Deciphering the atomistic mechanism underlying highly tunable piezoelectric properties in perovskite ferroelectrics via transition metal doping.

Piezoelectricity, a fundamental property of perovskite ferroelectrics, endows the materials at the heart of electromechanical systems spanning from macro to micro/nano scales. Defect engineering strategies, particularly involving heterovalent trace impurities and derived vacancies, hold great potential for adjusting piezoelectric performance. Despite the prevalent use of defect engineering for modification, a comprehensive understanding of the specific features that positively impact material properties is still lacking, this knowledge gap impedes the advancement of a universally applicable defect selection and design strategy. In this work, we select perovskite KTa(1-x)Nb(x)O(3) single crystals with orthorhombic phase as the matrix and introduce Fe and Mn elements, which are commonly used in "hard" ferroelectrics as dopants. We investigate how transition-metal doping modifies piezoelectric properties from the perspective of intrinsic polarization behaviors.

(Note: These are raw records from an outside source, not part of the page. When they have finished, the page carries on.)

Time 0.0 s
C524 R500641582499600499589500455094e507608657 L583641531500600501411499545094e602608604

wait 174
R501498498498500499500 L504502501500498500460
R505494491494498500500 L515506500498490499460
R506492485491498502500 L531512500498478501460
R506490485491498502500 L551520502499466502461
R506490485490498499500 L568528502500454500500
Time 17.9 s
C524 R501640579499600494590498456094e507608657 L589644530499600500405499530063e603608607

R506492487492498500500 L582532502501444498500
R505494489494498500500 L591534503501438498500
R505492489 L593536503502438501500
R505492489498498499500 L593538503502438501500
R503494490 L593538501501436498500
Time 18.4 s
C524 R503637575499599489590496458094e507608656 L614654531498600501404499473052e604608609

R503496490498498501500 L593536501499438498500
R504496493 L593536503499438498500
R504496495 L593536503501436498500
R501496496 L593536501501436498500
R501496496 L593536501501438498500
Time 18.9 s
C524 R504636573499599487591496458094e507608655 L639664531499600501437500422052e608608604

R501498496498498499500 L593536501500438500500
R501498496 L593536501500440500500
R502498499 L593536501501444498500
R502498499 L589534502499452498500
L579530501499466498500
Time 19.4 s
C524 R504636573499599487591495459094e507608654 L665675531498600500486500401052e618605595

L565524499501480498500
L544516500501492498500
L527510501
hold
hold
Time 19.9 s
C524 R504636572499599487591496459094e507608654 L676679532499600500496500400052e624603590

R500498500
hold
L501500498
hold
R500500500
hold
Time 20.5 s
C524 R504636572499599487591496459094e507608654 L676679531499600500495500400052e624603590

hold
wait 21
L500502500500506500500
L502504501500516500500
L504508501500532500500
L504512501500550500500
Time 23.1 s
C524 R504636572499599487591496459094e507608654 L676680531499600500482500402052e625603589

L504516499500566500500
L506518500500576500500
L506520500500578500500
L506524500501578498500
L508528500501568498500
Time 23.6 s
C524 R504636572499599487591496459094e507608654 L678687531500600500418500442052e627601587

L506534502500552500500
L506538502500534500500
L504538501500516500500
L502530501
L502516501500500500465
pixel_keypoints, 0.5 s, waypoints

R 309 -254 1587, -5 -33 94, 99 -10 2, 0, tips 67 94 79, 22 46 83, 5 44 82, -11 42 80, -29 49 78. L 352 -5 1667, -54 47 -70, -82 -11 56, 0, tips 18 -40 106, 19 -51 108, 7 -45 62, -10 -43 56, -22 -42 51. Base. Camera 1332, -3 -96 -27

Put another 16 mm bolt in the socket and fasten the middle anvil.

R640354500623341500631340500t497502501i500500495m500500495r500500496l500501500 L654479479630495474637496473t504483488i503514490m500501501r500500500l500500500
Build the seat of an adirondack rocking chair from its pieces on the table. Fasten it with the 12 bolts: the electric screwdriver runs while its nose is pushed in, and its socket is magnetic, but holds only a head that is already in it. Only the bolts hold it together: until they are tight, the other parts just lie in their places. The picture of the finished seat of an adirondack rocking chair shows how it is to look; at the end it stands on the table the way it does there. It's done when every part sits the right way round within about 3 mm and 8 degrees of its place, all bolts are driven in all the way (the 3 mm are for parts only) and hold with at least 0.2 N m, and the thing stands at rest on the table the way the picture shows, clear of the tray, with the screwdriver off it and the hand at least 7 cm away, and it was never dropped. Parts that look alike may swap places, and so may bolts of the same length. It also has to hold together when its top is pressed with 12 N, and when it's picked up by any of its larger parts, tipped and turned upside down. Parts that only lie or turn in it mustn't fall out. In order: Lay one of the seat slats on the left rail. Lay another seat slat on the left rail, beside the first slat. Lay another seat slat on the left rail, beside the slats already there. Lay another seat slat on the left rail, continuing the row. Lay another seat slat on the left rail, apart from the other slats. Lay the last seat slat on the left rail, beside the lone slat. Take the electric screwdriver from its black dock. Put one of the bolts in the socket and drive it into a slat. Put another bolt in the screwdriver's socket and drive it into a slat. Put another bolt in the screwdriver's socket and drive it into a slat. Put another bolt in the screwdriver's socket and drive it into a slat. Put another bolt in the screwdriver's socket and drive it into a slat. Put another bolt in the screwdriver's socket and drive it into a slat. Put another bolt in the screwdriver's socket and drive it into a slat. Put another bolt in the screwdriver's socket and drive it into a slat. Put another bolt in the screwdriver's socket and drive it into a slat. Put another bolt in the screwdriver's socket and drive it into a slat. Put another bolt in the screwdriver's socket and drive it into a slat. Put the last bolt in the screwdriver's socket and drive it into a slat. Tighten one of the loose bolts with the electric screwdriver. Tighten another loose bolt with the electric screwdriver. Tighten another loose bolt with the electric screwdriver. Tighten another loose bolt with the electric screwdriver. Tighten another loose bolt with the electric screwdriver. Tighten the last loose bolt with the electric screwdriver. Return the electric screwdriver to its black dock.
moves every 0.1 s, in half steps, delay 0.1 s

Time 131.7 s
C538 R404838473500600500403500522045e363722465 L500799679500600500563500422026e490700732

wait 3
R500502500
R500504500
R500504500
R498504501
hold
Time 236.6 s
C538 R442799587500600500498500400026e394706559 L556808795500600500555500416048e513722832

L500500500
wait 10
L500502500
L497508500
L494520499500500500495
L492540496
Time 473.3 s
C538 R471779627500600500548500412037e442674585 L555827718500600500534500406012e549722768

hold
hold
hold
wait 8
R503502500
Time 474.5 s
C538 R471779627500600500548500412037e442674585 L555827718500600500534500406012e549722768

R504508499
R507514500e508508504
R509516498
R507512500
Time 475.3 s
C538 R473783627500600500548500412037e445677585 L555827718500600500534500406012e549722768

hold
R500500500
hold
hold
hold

Interestingly, despite both being doped into the B-site as an acceptor, Mn doping enhances the local structural heterogeneity, greatly bolstering the piezoelectric coefficient beyond 1000 pC/N, whereas Fe doping tends to stabilize the polarization, leading to a substantial improvement in the mechanical quality factor up to 700. This work deciphers the diverse impacts of transition metal impurities on regulating polarization structures and modifying piezoelectric properties, providing a good paradigm for strategically designing perovskite ferroelectrics.